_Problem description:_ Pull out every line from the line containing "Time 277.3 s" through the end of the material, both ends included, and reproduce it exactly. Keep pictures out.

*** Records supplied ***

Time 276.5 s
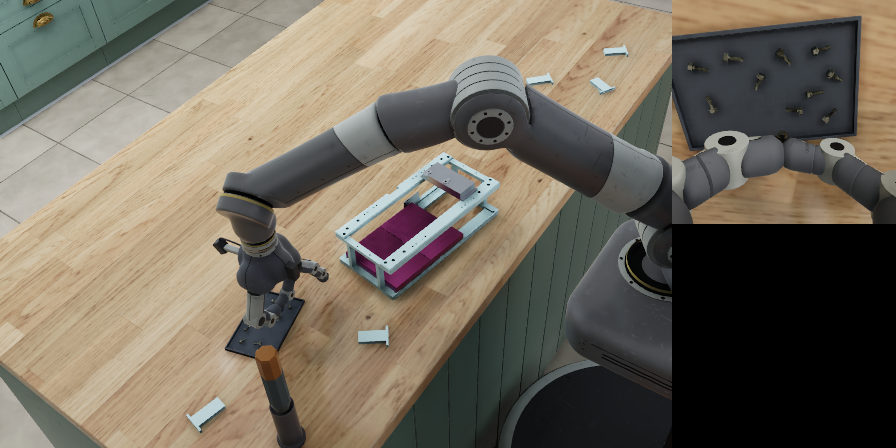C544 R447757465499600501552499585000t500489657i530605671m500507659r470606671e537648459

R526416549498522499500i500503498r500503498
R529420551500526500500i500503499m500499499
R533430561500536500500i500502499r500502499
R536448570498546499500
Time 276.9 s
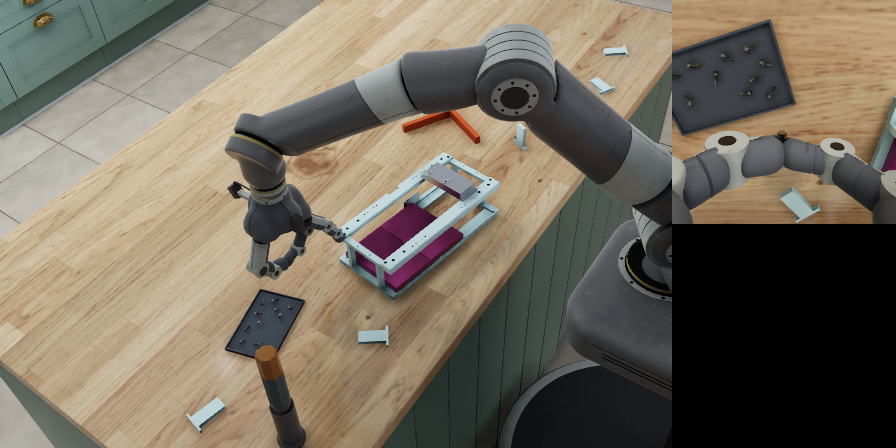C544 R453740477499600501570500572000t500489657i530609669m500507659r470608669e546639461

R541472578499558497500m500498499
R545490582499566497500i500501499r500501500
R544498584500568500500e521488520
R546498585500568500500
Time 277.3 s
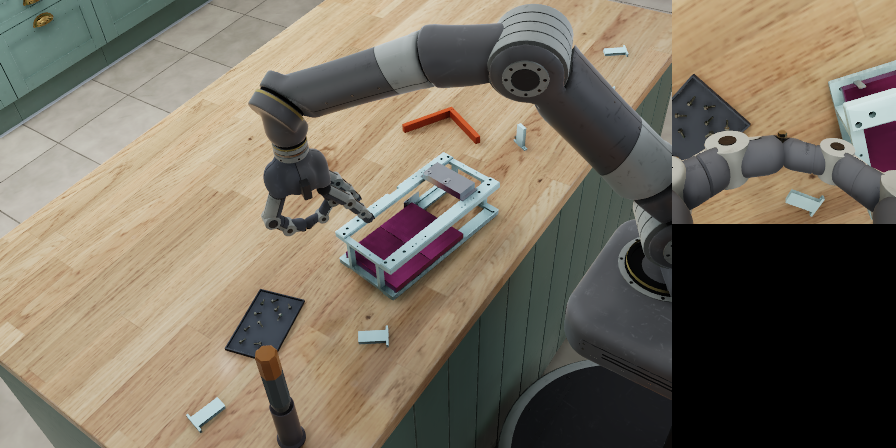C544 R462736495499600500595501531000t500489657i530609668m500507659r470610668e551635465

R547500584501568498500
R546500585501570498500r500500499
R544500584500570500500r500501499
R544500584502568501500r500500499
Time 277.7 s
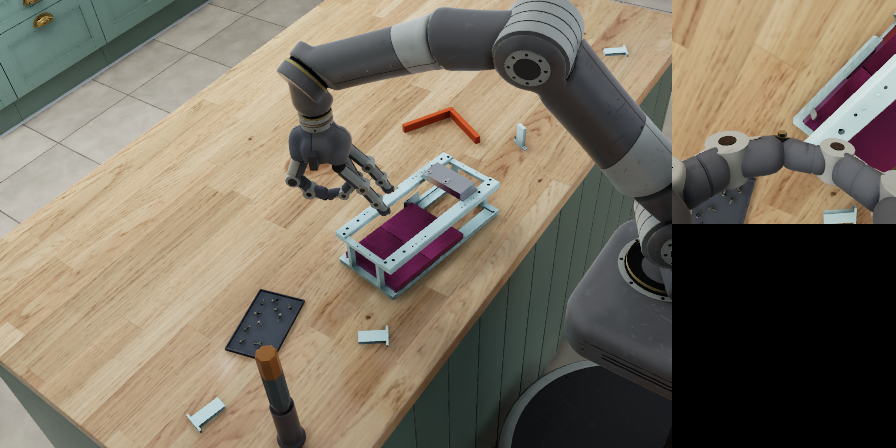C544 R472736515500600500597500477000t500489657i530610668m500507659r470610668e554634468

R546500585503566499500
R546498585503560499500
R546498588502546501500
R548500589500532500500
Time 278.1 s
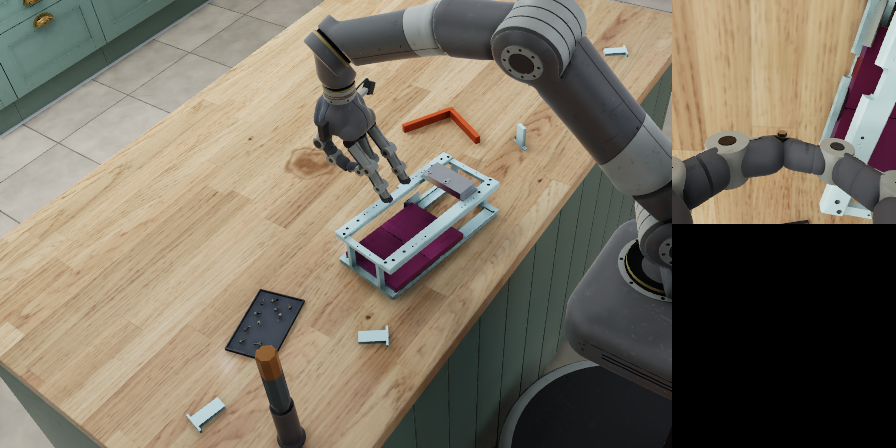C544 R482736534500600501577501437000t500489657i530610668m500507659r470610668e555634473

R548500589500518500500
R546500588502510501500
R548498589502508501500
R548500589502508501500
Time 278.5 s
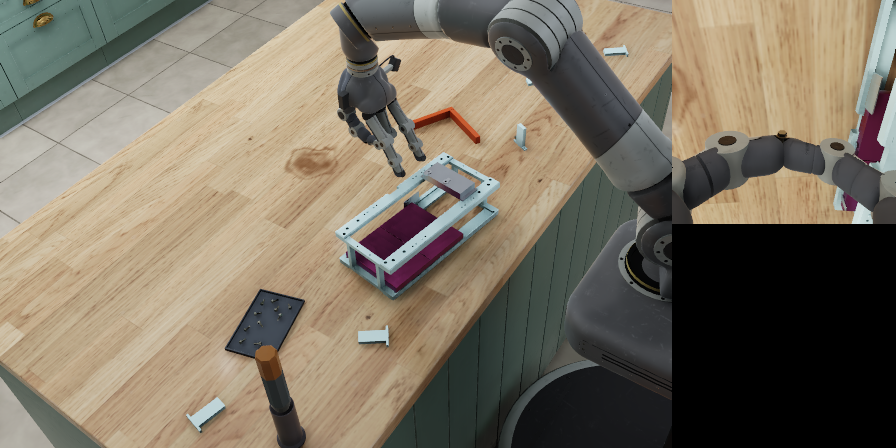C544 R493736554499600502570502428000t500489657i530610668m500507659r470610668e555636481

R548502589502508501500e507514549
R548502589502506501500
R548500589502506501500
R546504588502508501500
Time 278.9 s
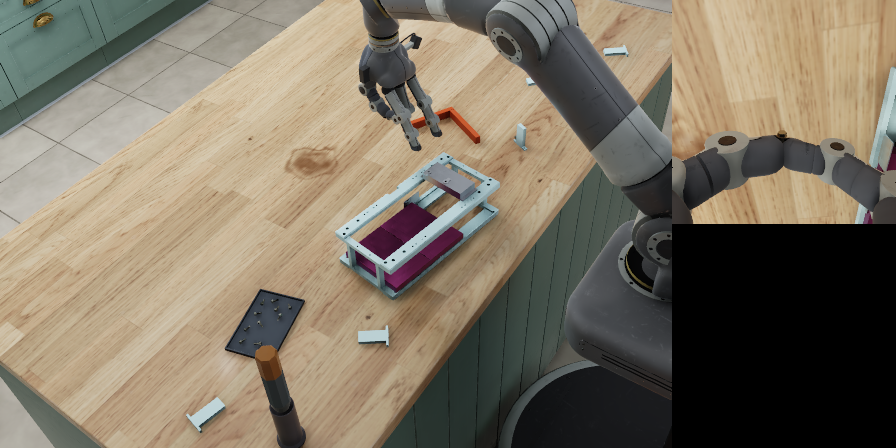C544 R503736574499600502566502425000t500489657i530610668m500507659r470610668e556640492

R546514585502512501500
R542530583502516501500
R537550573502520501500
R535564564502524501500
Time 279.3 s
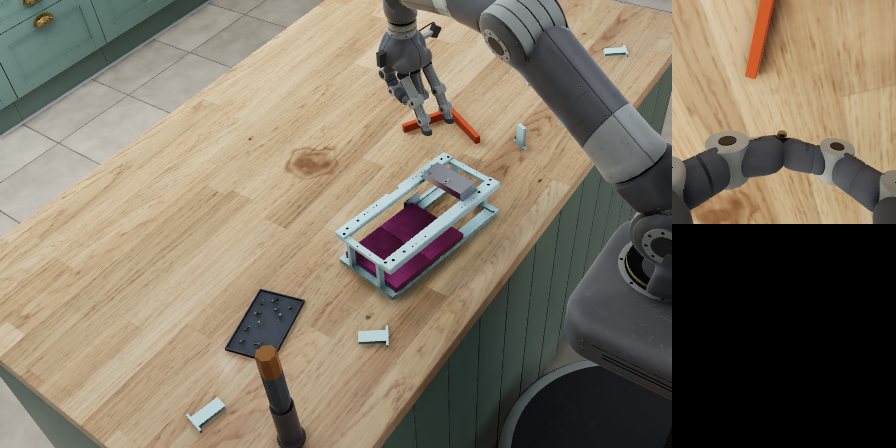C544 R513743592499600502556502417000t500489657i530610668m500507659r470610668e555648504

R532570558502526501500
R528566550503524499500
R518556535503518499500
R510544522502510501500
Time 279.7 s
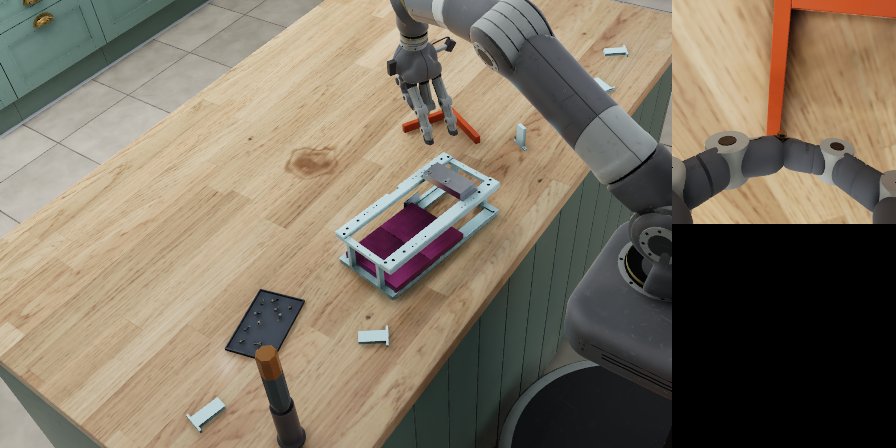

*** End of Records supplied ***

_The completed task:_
Time 277.3 s
C544 R462736495499600500595501531000t500489657i530609668m500507659r470610668e551635465

R547500584501568498500
R546500585501570498500r500500499
R544500584500570500500r500501499
R544500584502568501500r500500499
Time 277.7 s
C544 R472736515500600500597500477000t500489657i530610668m500507659r470610668e554634468

R546500585503566499500
R546498585503560499500
R546498588502546501500
R548500589500532500500
Time 278.1 s
C544 R482736534500600501577501437000t500489657i530610668m500507659r470610668e555634473

R548500589500518500500
R546500588502510501500
R548498589502508501500
R548500589502508501500
Time 278.5 s
C544 R493736554499600502570502428000t500489657i530610668m500507659r470610668e555636481

R548502589502508501500e507514549
R548502589502506501500
R548500589502506501500
R546504588502508501500
Time 278.9 s
C544 R503736574499600502566502425000t500489657i530610668m500507659r470610668e556640492

R546514585502512501500
R542530583502516501500
R537550573502520501500
R535564564502524501500
Time 279.3 s
C544 R513743592499600502556502417000t500489657i530610668m500507659r470610668e555648504

R532570558502526501500
R528566550503524499500
R518556535503518499500
R510544522502510501500
Time 279.7 s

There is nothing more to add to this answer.